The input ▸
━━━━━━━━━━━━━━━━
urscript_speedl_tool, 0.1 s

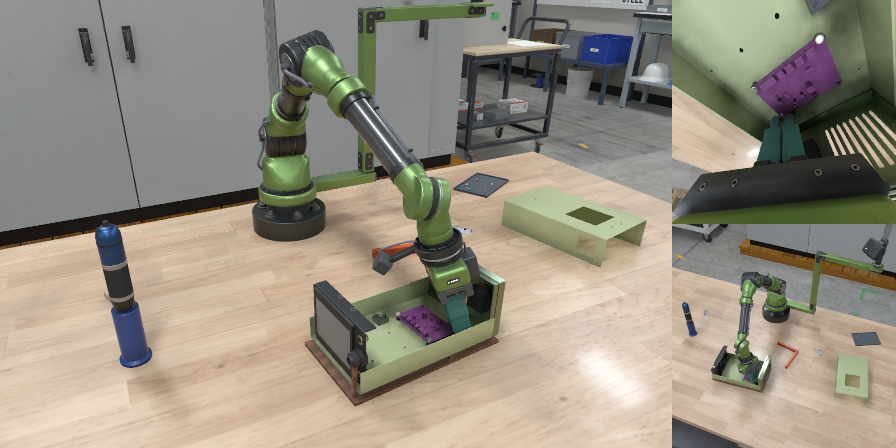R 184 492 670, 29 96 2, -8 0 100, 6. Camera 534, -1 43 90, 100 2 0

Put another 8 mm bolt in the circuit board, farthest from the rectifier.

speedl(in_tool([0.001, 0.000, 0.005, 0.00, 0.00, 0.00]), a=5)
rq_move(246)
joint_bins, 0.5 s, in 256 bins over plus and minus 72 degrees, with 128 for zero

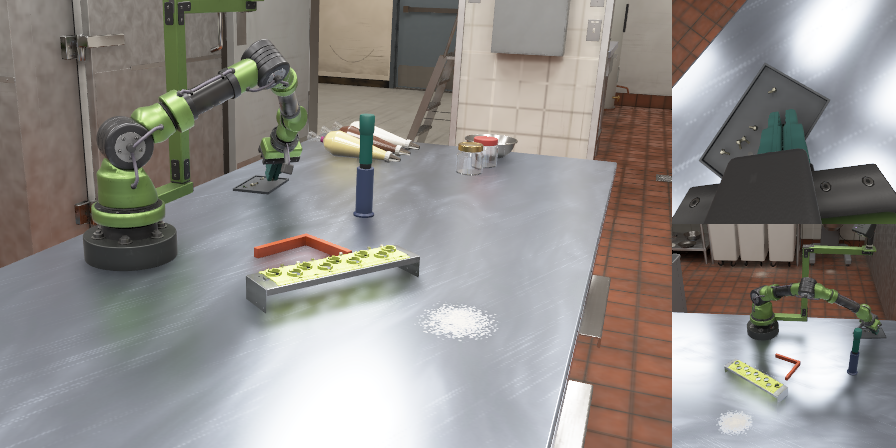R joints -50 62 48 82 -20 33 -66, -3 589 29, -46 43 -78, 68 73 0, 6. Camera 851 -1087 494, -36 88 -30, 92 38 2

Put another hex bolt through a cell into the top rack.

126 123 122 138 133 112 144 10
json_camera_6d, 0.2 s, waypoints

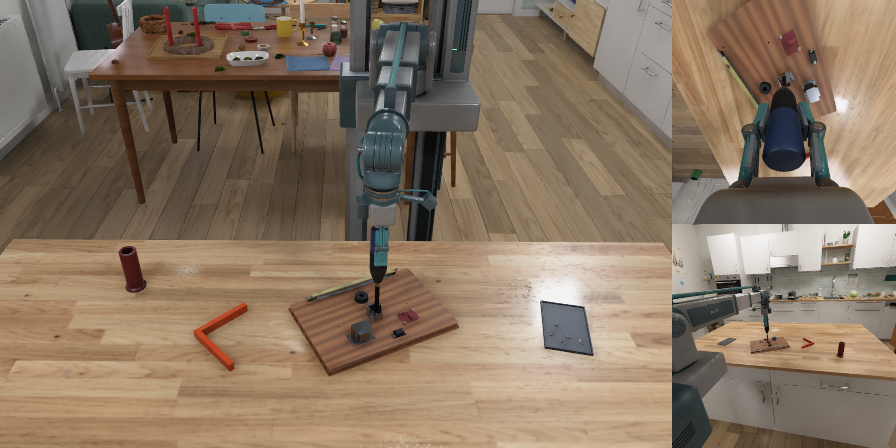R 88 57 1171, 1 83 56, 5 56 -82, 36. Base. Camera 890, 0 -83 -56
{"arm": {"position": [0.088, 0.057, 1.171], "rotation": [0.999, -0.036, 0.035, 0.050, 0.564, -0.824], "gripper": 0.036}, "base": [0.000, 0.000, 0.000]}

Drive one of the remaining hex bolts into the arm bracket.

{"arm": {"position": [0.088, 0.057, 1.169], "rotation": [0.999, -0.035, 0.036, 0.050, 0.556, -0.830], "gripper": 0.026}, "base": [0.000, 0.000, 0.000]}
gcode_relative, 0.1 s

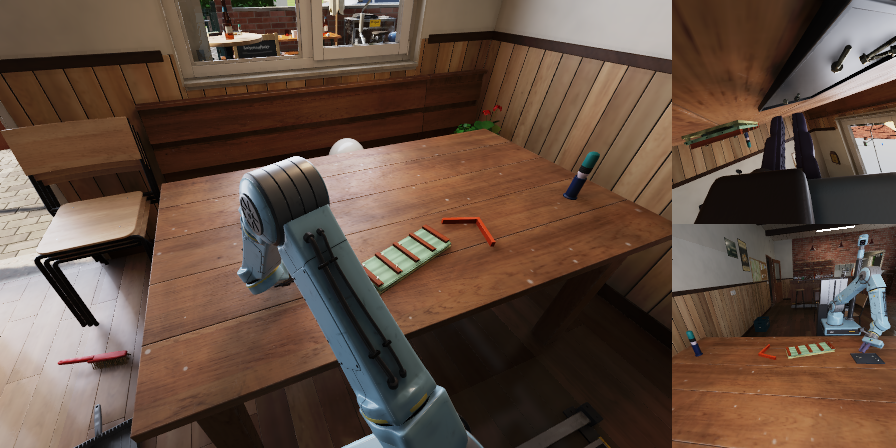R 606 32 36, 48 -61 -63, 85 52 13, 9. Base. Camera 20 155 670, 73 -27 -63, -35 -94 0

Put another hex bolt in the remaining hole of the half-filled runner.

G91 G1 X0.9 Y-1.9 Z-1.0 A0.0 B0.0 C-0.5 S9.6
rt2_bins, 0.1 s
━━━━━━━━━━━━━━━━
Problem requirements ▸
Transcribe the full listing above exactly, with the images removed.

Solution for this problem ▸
urscript_speedl_tool, 0.1 s

R 184 492 670, 29 96 2, -8 0 100, 6. Camera 534, -1 43 90, 100 2 0

Put another 8 mm bolt in the circuit board, farthest from the rectifier.

speedl(in_tool([0.001, 0.000, 0.005, 0.00, 0.00, 0.00]), a=5)
rq_move(246)
joint_bins, 0.5 s, in 256 bins over plus and minus 72 degrees, with 128 for zero

R joints -50 62 48 82 -20 33 -66, -3 589 29, -46 43 -78, 68 73 0, 6. Camera 851 -1087 494, -36 88 -30, 92 38 2

Put another hex bolt through a cell into the top rack.

126 123 122 138 133 112 144 10
json_camera_6d, 0.2 s, waypoints

R 88 57 1171, 1 83 56, 5 56 -82, 36. Base. Camera 890, 0 -83 -56
{"arm": {"position": [0.088, 0.057, 1.171], "rotation": [0.999, -0.036, 0.035, 0.050, 0.564, -0.824], "gripper": 0.036}, "base": [0.000, 0.000, 0.000]}

Drive one of the remaining hex bolts into the arm bracket.

{"arm": {"position": [0.088, 0.057, 1.169], "rotation": [0.999, -0.035, 0.036, 0.050, 0.556, -0.830], "gripper": 0.026}, "base": [0.000, 0.000, 0.000]}
gcode_relative, 0.1 s

R 606 32 36, 48 -61 -63, 85 52 13, 9. Base. Camera 20 155 670, 73 -27 -63, -35 -94 0

Put another hex bolt in the remaining hole of the half-filled runner.

G91 G1 X0.9 Y-1.9 Z-1.0 A0.0 B0.0 C-0.5 S9.6
rt2_bins, 0.1 s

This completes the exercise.